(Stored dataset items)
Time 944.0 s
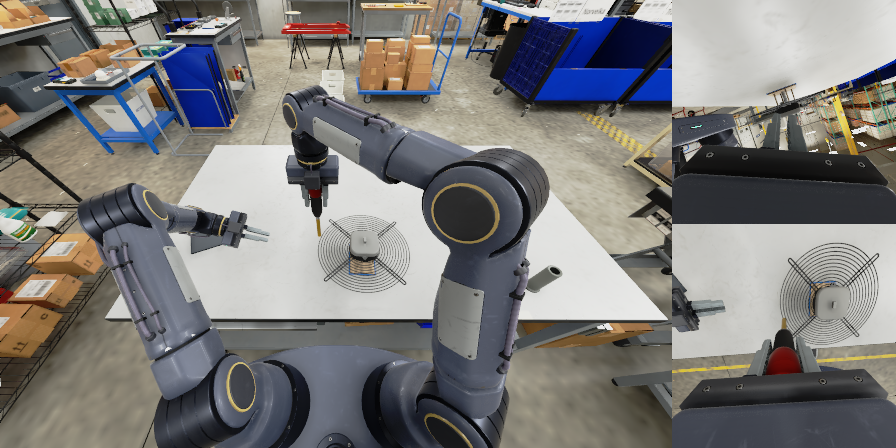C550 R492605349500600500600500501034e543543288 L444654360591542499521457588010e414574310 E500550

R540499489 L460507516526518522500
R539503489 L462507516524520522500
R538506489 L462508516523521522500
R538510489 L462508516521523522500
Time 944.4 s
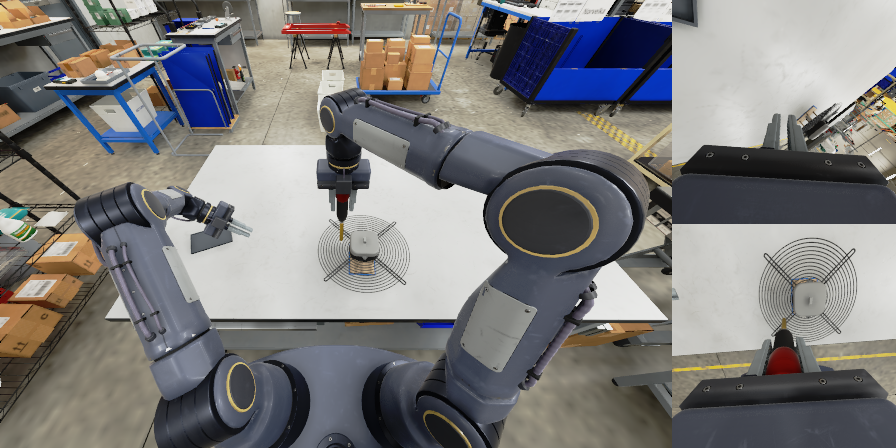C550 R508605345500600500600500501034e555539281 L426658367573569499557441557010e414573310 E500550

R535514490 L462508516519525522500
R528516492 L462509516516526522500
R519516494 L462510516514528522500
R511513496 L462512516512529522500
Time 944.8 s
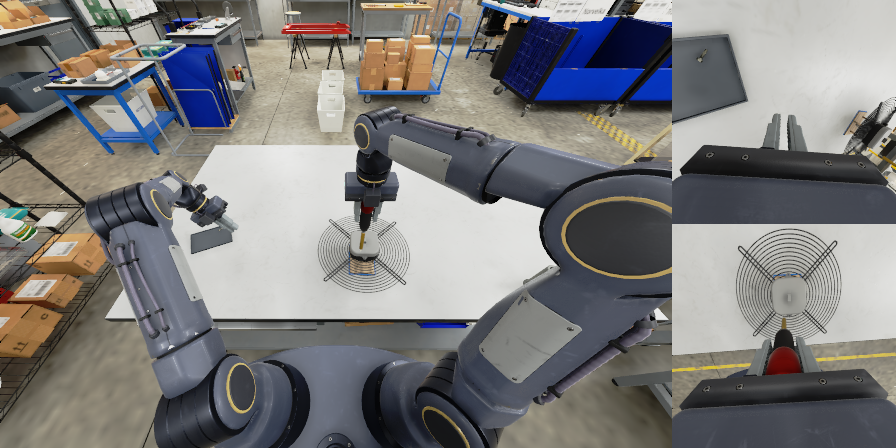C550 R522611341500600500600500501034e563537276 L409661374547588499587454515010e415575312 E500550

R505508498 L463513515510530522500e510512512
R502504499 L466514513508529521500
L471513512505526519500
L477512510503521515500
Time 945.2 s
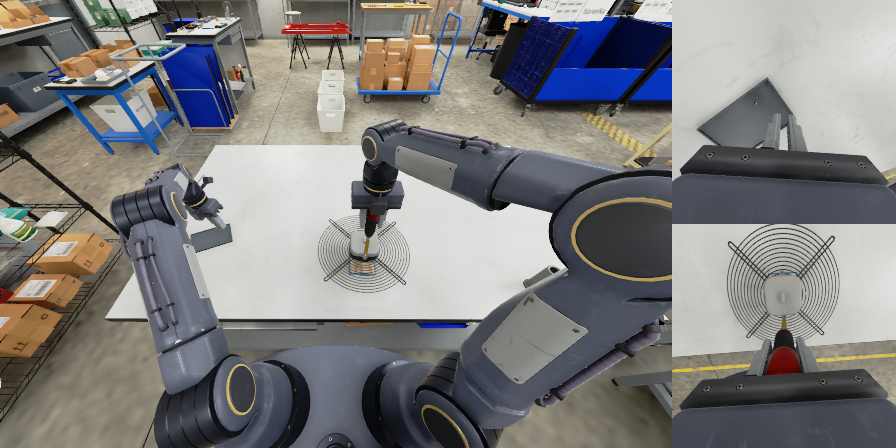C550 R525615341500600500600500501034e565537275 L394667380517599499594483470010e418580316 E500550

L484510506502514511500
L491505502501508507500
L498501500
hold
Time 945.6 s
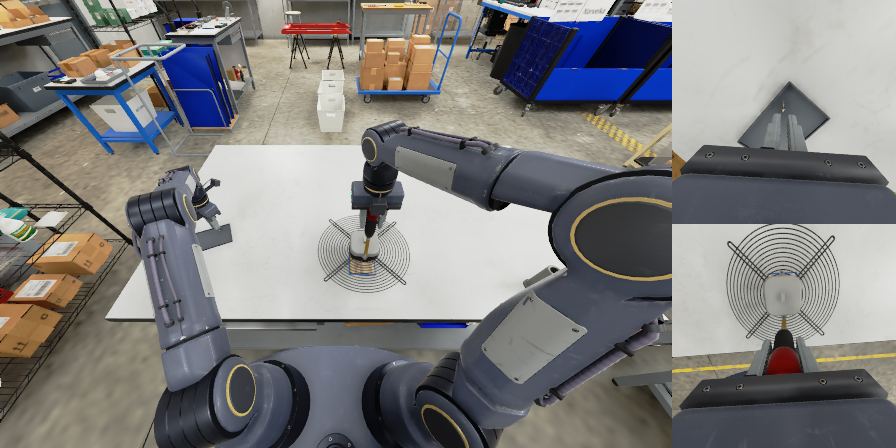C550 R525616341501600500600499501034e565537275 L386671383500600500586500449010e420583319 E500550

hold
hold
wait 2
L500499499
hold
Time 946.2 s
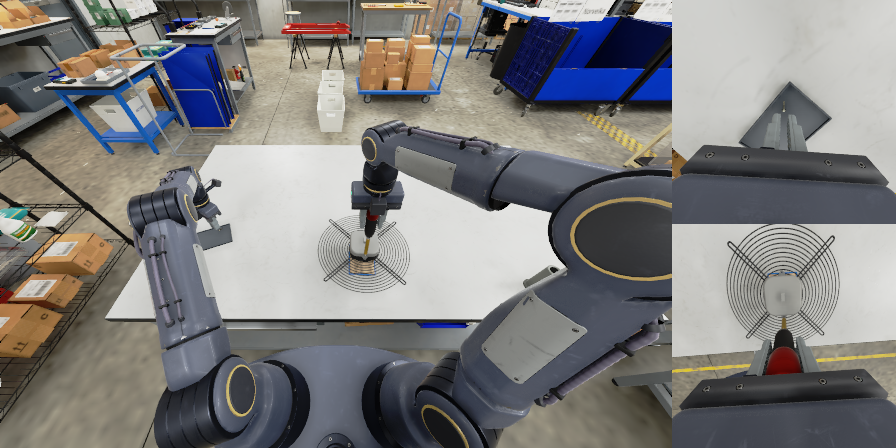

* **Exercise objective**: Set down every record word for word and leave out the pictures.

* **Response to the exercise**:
Time 944.0 s
C550 R492605349500600500600500501034e543543288 L444654360591542499521457588010e414574310 E500550

R540499489 L460507516526518522500
R539503489 L462507516524520522500
R538506489 L462508516523521522500
R538510489 L462508516521523522500
Time 944.4 s
C550 R508605345500600500600500501034e555539281 L426658367573569499557441557010e414573310 E500550

R535514490 L462508516519525522500
R528516492 L462509516516526522500
R519516494 L462510516514528522500
R511513496 L462512516512529522500
Time 944.8 s
C550 R522611341500600500600500501034e563537276 L409661374547588499587454515010e415575312 E500550

R505508498 L463513515510530522500e510512512
R502504499 L466514513508529521500
L471513512505526519500
L477512510503521515500
Time 945.2 s
C550 R525615341500600500600500501034e565537275 L394667380517599499594483470010e418580316 E500550

L484510506502514511500
L491505502501508507500
L498501500
hold
Time 945.6 s
C550 R525616341501600500600499501034e565537275 L386671383500600500586500449010e420583319 E500550

hold
hold
wait 2
L500499499
hold
Time 946.2 s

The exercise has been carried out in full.